Please join the Harriman Institute for a book talk by Maria Snegovaya. With discussant Sheri Berman and moderator Alexander Cooley.
Over the past two decades, postcommunist countries have witnessed a sudden shift in the electoral fortunes of their political parties: previously successful center-left parties suffered dramatic electoral defeats and disappeared from the political scene, while right-wing populist parties soared in popularity and came to power. This dynamic echoed similar processes in Western Europe and raises a question: Were these dynamics in any way connected?
This book argues that they were. And that the root of the connection between them lies in the pro-market rebranding of the ex-communist left—the key explanatory variable. This book argues that, though the left’s pro-market shift initially led to electoral rewards, it had a less straightforward impact on left-wing parties’ electoral fortunes in the long run. Traditional supporters of the left (working-class and economically vulnerable groups) were alienated by the new economic policies, and the middle-class voters newly drawn to these parties did not compensate for those losses. As a result, for several electoral rounds following the rebranding, reformist parties on the left suffered dramatic electoral defeats. In response, right-wing parties in their respective countries adopted more redistributive economic platforms consistent with preferences of former supporters of the left, and incorporated sizeable shares of these electorates. This contributed to the growth of right-wing populist parties in the countries with a pro-market left.
The book traces this process in postcommunist Europe on different levels of analysis: cross-country observational data, case studies, and individual-level experimental surveys. It argues that scholars should incorporate the economic policy dimension when explaining the demise of the left and the rise of the populist right in the region. It also examines important parallels between the dynamics of Western and postcommunist countries by arguing that the idiosyncrasy of Eastern European politics has been overstated in scholarly literature. It also offers policy recommendations about ways for the left-wing parties to go back to their original platforms and re-attract traditional electorates, therefore curtailing the rise of populism.
Maria Snegovaya (Ph.D., Columbia University) is a Senior Fellow with the Europe, Russia, and Eurasia Program at the Center for Strategic and International Studies, and a Postdoctoral Fellow in Georgetown University’s Walsh School of Foreign Service. She studies democratic backsliding and re-autocratization in postcommunist and post-Soviet Europe, Russia’s domestic and foreign policy, and the tactics used by Russian actors and proxies who circulate disinformation to exploit these dynamics in the region. Her research results and analysis have appeared in policy and peer-reviewed journals, including West European Politics, Party Politics, Journal of Democracy, Post-Soviet Affairs, and the Washington Post‘s political science blog the Monkey Cage. Her book on related topics is forthcoming with Oxford University Press on January 30, 2024.

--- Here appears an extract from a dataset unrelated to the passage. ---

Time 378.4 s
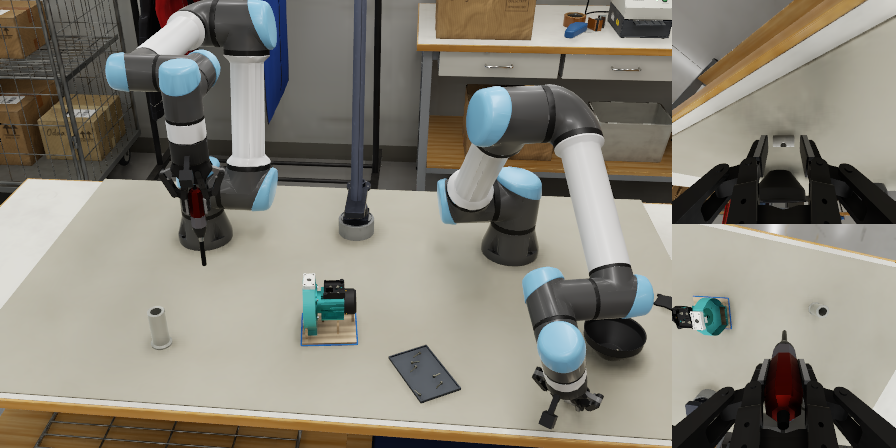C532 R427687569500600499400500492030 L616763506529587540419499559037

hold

Sheri Berman is a professor of political science at Barnard College, Columbia University. Her research interests include the development of democracy and dictatorship, European politics, populism and fascism, and the history of the left. Her most recent book is Democracy and Dictatorship in Europe: From the Ancien Régime to the Present Day. Her current book project is entitled The Political Consequences of Economic Ideas: Neoliberalism, the Left, and the Fate of Democracy. In addition to her scholarly work, she has published in a wide variety of non-scholarly publications including The New York Times, The Washington Post, Foreign Affairs, Foreign Policy, VOX, The Guardian and Dissent. She is on the boards of The Journal of Democracy, Political Science Quarterly, and Persuasion.